Auto-gouvernement, montée en puissance, gouvernement communal, mobilisation populaire, autant de mots qui font partie du lexique quotidien. Pour arriver à incarner ces concepts, l’arme-clef, c’est la formation socio-politique. A cette fin a été organisée, dans d’autres instances, l’École Nationale de Formation des Communardes et Communards « Tremblez Oligarques » [2]. « Nous travaillons suivant la méthodologie de l’éducation populaire, toute personne a le droit de penser et d’exprimer ses idées » explique María Ochoa, une des formatrices de l’école et militante du mouvement paysan.

Ainsi, quand la nuit tombe pleine de brume, des dizaines de communard(e)s, jeunes et adultes, au terme de leur journée de travail, se rendent dans l’une des trois écoles où se donne en parallèle la formation. « Les gens disent que chaque jour il faut en apprendre un peu plus sur le processus révolutionnaire » raconte María avant d’entrer en classe pour réfléchir aujourd’hui sur la nature du pouvoir populaire dans le socialisme.

Telle est la stratégie, c’est ainsi qu’ils ont fondé des conseils communaux, des communes, et cette étape nouvelle qu’est la cité socialiste. Que faire ensuite ? Jusqu’où ? Comment continuer après les cités socialistes ? Les communard(e)s de Juan Pablo Peñaloza suivront-ils le rythme de l’organisation populaire, avec ou sans lois ? Répéteront-ils ou elles, comme le poète Juan Gelman : « Qui a osé dire un jour : l’homme s’arrête ici, ou pas ici ? »

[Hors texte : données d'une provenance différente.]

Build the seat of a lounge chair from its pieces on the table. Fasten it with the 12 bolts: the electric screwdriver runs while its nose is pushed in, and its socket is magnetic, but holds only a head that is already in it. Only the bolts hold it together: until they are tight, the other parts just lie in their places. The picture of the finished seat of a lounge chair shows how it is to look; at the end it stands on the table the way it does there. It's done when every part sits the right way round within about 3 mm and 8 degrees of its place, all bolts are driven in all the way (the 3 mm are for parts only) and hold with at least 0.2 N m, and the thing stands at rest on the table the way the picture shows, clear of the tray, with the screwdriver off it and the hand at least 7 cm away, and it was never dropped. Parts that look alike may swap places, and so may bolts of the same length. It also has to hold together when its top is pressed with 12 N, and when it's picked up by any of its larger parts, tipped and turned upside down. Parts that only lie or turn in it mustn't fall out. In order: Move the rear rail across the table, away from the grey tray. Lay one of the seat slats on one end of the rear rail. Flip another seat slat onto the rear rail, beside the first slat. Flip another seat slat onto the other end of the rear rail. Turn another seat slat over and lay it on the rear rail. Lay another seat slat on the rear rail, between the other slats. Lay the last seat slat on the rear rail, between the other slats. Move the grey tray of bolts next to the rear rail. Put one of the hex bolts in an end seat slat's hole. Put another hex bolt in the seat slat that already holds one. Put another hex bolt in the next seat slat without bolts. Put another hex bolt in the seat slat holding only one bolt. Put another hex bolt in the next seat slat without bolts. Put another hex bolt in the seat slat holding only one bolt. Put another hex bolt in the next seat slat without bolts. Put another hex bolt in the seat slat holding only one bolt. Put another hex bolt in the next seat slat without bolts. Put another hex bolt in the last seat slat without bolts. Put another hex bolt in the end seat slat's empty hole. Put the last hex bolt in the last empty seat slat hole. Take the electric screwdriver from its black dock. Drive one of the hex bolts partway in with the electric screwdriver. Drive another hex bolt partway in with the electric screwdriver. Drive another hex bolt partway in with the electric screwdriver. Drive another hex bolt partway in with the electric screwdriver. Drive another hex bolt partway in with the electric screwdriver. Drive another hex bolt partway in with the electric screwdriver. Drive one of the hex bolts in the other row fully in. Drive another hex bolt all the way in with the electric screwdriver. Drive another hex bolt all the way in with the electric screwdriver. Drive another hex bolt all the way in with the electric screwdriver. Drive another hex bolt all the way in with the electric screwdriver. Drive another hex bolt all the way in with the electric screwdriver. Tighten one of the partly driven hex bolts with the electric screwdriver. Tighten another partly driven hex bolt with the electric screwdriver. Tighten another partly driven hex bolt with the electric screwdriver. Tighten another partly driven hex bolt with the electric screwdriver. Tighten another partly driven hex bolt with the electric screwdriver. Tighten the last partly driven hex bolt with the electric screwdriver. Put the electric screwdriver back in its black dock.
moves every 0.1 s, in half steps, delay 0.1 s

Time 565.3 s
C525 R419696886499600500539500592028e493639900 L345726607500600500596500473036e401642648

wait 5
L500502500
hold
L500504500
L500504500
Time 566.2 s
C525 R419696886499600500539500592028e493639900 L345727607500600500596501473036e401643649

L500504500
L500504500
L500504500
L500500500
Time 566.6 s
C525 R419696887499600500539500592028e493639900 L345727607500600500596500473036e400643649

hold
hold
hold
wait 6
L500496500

C’est pourquoi ils travaillent chaque jour à construire un auto-gouvernement « qui commande d’en bas, en obéissant », comme dit Yanina. Peut-être qu’un jour l’Histoire dira « Jusqu’ici ». Peut-être que ce peuple formé répondra comme Eliel : « ceci commence mais n’a pas de fin », laissant la montagne seule avec le bruit de la charrue.

Marco Teruggi para « Crónicas comuna adentro »
Cité Socialiste Juan Pablo Peñaloza, État du Táchira, Venezuela, 2014.

Traduit de l’espagnol pour Venezuela Info par : Thierry Deronne

Venezuela Info, le 28 mai 2014.

Notes

[1Pour connaître en détail ce que va faire la révolution bolivarienne de 2013 à 2019 : http://venezuelainfos.wordpress.com/2013/04/15/ce-que-va-faire-la-revolution-bolivarienne-de-2013-a-2019/

[2Paroles de l’hymne de l’armée paysanne du général rebelle Ezequiel Zamora (1817-1860)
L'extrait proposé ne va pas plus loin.